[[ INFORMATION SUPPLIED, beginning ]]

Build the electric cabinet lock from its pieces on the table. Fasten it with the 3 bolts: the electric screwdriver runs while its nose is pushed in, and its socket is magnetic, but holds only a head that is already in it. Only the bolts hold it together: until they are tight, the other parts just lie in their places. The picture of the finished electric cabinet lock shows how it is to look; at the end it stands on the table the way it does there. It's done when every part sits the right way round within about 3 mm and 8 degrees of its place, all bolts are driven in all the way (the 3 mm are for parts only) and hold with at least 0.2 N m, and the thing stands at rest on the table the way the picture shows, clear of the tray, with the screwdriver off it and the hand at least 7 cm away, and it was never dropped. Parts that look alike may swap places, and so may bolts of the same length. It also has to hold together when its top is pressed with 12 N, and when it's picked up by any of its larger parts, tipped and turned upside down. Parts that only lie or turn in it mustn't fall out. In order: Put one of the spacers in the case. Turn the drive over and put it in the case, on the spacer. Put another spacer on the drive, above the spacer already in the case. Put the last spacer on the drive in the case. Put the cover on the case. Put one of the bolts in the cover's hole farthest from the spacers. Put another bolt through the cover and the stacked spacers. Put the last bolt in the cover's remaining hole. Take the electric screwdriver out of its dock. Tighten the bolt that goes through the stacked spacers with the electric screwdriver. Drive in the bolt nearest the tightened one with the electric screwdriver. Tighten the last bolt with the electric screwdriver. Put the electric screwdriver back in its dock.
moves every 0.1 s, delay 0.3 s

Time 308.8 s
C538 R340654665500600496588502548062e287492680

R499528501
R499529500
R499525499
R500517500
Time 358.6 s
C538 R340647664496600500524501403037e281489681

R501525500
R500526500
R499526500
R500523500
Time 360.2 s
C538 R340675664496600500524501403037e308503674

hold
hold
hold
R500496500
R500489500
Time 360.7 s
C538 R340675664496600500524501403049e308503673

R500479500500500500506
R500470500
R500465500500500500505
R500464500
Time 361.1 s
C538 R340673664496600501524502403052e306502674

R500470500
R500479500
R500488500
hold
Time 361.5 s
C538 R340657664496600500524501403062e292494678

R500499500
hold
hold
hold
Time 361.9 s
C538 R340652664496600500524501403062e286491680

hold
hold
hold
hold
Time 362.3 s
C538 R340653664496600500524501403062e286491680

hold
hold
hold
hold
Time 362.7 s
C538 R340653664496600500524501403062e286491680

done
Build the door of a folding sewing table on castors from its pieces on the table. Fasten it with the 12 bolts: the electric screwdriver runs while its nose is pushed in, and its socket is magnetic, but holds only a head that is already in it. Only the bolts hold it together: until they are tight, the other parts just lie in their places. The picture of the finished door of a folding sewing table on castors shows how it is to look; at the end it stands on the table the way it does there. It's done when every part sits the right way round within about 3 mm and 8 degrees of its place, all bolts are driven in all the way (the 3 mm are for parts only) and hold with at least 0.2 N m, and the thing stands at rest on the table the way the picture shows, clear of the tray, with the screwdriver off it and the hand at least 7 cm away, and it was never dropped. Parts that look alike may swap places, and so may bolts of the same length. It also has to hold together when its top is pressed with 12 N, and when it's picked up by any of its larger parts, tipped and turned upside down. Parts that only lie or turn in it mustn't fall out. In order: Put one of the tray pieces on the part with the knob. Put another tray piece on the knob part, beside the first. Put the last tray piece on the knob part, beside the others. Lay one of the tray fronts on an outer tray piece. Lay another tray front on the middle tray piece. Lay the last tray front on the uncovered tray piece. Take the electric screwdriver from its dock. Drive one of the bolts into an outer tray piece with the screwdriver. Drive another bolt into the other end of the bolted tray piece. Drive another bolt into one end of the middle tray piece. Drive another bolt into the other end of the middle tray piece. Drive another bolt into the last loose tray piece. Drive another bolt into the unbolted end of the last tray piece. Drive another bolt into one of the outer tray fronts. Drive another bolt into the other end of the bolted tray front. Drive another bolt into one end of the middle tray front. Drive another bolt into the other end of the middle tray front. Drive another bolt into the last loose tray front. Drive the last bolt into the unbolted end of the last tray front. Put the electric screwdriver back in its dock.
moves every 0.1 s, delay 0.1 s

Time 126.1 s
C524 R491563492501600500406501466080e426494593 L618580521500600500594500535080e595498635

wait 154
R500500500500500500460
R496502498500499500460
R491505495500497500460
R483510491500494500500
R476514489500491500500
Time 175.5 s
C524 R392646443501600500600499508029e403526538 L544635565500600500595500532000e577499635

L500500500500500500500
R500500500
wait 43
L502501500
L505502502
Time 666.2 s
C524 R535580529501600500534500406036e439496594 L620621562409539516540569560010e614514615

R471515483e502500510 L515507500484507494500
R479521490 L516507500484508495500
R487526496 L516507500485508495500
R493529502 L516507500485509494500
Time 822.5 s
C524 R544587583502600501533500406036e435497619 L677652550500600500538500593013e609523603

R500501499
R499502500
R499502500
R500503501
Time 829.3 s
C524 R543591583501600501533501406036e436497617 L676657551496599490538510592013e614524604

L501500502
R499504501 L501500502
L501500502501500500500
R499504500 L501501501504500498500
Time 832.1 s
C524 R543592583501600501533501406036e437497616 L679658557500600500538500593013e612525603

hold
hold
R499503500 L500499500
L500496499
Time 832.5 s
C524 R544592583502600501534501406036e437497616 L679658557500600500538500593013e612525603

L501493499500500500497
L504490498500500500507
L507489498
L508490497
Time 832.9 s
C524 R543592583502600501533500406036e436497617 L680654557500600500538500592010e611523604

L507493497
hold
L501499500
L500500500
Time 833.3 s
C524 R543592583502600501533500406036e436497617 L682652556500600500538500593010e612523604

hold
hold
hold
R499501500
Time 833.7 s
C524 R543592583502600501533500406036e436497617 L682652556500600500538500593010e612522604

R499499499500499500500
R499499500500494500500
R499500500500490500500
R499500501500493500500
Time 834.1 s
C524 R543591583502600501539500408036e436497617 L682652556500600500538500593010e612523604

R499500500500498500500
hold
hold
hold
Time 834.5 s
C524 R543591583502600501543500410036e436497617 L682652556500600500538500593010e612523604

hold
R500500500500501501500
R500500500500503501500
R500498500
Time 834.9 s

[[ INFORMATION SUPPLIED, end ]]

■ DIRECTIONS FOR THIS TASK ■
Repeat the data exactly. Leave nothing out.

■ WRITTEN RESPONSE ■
Build the electric cabinet lock from its pieces on the table. Fasten it with the 3 bolts: the electric screwdriver runs while its nose is pushed in, and its socket is magnetic, but holds only a head that is already in it. Only the bolts hold it together: until they are tight, the other parts just lie in their places. The picture of the finished electric cabinet lock shows how it is to look; at the end it stands on the table the way it does there. It's done when every part sits the right way round within about 3 mm and 8 degrees of its place, all bolts are driven in all the way (the 3 mm are for parts only) and hold with at least 0.2 N m, and the thing stands at rest on the table the way the picture shows, clear of the tray, with the screwdriver off it and the hand at least 7 cm away, and it was never dropped. Parts that look alike may swap places, and so may bolts of the same length. It also has to hold together when its top is pressed with 12 N, and when it's picked up by any of its larger parts, tipped and turned upside down. Parts that only lie or turn in it mustn't fall out. In order: Put one of the spacers in the case. Turn the drive over and put it in the case, on the spacer. Put another spacer on the drive, above the spacer already in the case. Put the last spacer on the drive in the case. Put the cover on the case. Put one of the bolts in the cover's hole farthest from the spacers. Put another bolt through the cover and the stacked spacers. Put the last bolt in the cover's remaining hole. Take the electric screwdriver out of its dock. Tighten the bolt that goes through the stacked spacers with the electric screwdriver. Drive in the bolt nearest the tightened one with the electric screwdriver. Tighten the last bolt with the electric screwdriver. Put the electric screwdriver back in its dock.
moves every 0.1 s, delay 0.3 s

Time 308.8 s
C538 R340654665500600496588502548062e287492680

R499528501
R499529500
R499525499
R500517500
Time 358.6 s
C538 R340647664496600500524501403037e281489681

R501525500
R500526500
R499526500
R500523500
Time 360.2 s
C538 R340675664496600500524501403037e308503674

hold
hold
hold
R500496500
R500489500
Time 360.7 s
C538 R340675664496600500524501403049e308503673

R500479500500500500506
R500470500
R500465500500500500505
R500464500
Time 361.1 s
C538 R340673664496600501524502403052e306502674

R500470500
R500479500
R500488500
hold
Time 361.5 s
C538 R340657664496600500524501403062e292494678

R500499500
hold
hold
hold
Time 361.9 s
C538 R340652664496600500524501403062e286491680

hold
hold
hold
hold
Time 362.3 s
C538 R340653664496600500524501403062e286491680

hold
hold
hold
hold
Time 362.7 s
C538 R340653664496600500524501403062e286491680

done
Build the door of a folding sewing table on castors from its pieces on the table. Fasten it with the 12 bolts: the electric screwdriver runs while its nose is pushed in, and its socket is magnetic, but holds only a head that is already in it. Only the bolts hold it together: until they are tight, the other parts just lie in their places. The picture of the finished door of a folding sewing table on castors shows how it is to look; at the end it stands on the table the way it does there. It's done when every part sits the right way round within about 3 mm and 8 degrees of its place, all bolts are driven in all the way (the 3 mm are for parts only) and hold with at least 0.2 N m, and the thing stands at rest on the table the way the picture shows, clear of the tray, with the screwdriver off it and the hand at least 7 cm away, and it was never dropped. Parts that look alike may swap places, and so may bolts of the same length. It also has to hold together when its top is pressed with 12 N, and when it's picked up by any of its larger parts, tipped and turned upside down. Parts that only lie or turn in it mustn't fall out. In order: Put one of the tray pieces on the part with the knob. Put another tray piece on the knob part, beside the first. Put the last tray piece on the knob part, beside the others. Lay one of the tray fronts on an outer tray piece. Lay another tray front on the middle tray piece. Lay the last tray front on the uncovered tray piece. Take the electric screwdriver from its dock. Drive one of the bolts into an outer tray piece with the screwdriver. Drive another bolt into the other end of the bolted tray piece. Drive another bolt into one end of the middle tray piece. Drive another bolt into the other end of the middle tray piece. Drive another bolt into the last loose tray piece. Drive another bolt into the unbolted end of the last tray piece. Drive another bolt into one of the outer tray fronts. Drive another bolt into the other end of the bolted tray front. Drive another bolt into one end of the middle tray front. Drive another bolt into the other end of the middle tray front. Drive another bolt into the last loose tray front. Drive the last bolt into the unbolted end of the last tray front. Put the electric screwdriver back in its dock.
moves every 0.1 s, delay 0.1 s

Time 126.1 s
C524 R491563492501600500406501466080e426494593 L618580521500600500594500535080e595498635

wait 154
R500500500500500500460
R496502498500499500460
R491505495500497500460
R483510491500494500500
R476514489500491500500
Time 175.5 s
C524 R392646443501600500600499508029e403526538 L544635565500600500595500532000e577499635

L500500500500500500500
R500500500
wait 43
L502501500
L505502502
Time 666.2 s
C524 R535580529501600500534500406036e439496594 L620621562409539516540569560010e614514615

R471515483e502500510 L515507500484507494500
R479521490 L516507500484508495500
R487526496 L516507500485508495500
R493529502 L516507500485509494500
Time 822.5 s
C524 R544587583502600501533500406036e435497619 L677652550500600500538500593013e609523603

R500501499
R499502500
R499502500
R500503501
Time 829.3 s
C524 R543591583501600501533501406036e436497617 L676657551496599490538510592013e614524604

L501500502
R499504501 L501500502
L501500502501500500500
R499504500 L501501501504500498500
Time 832.1 s
C524 R543592583501600501533501406036e437497616 L679658557500600500538500593013e612525603

hold
hold
R499503500 L500499500
L500496499
Time 832.5 s
C524 R544592583502600501534501406036e437497616 L679658557500600500538500593013e612525603

L501493499500500500497
L504490498500500500507
L507489498
L508490497
Time 832.9 s
C524 R543592583502600501533500406036e436497617 L680654557500600500538500592010e611523604

L507493497
hold
L501499500
L500500500
Time 833.3 s
C524 R543592583502600501533500406036e436497617 L682652556500600500538500593010e612523604

hold
hold
hold
R499501500
Time 833.7 s
C524 R543592583502600501533500406036e436497617 L682652556500600500538500593010e612522604

R499499499500499500500
R499499500500494500500
R499500500500490500500
R499500501500493500500
Time 834.1 s
C524 R543591583502600501539500408036e436497617 L682652556500600500538500593010e612523604

R499500500500498500500
hold
hold
hold
Time 834.5 s
C524 R543591583502600501543500410036e436497617 L682652556500600500538500593010e612523604

hold
R500500500500501501500
R500500500500503501500
R500498500
Time 834.9 s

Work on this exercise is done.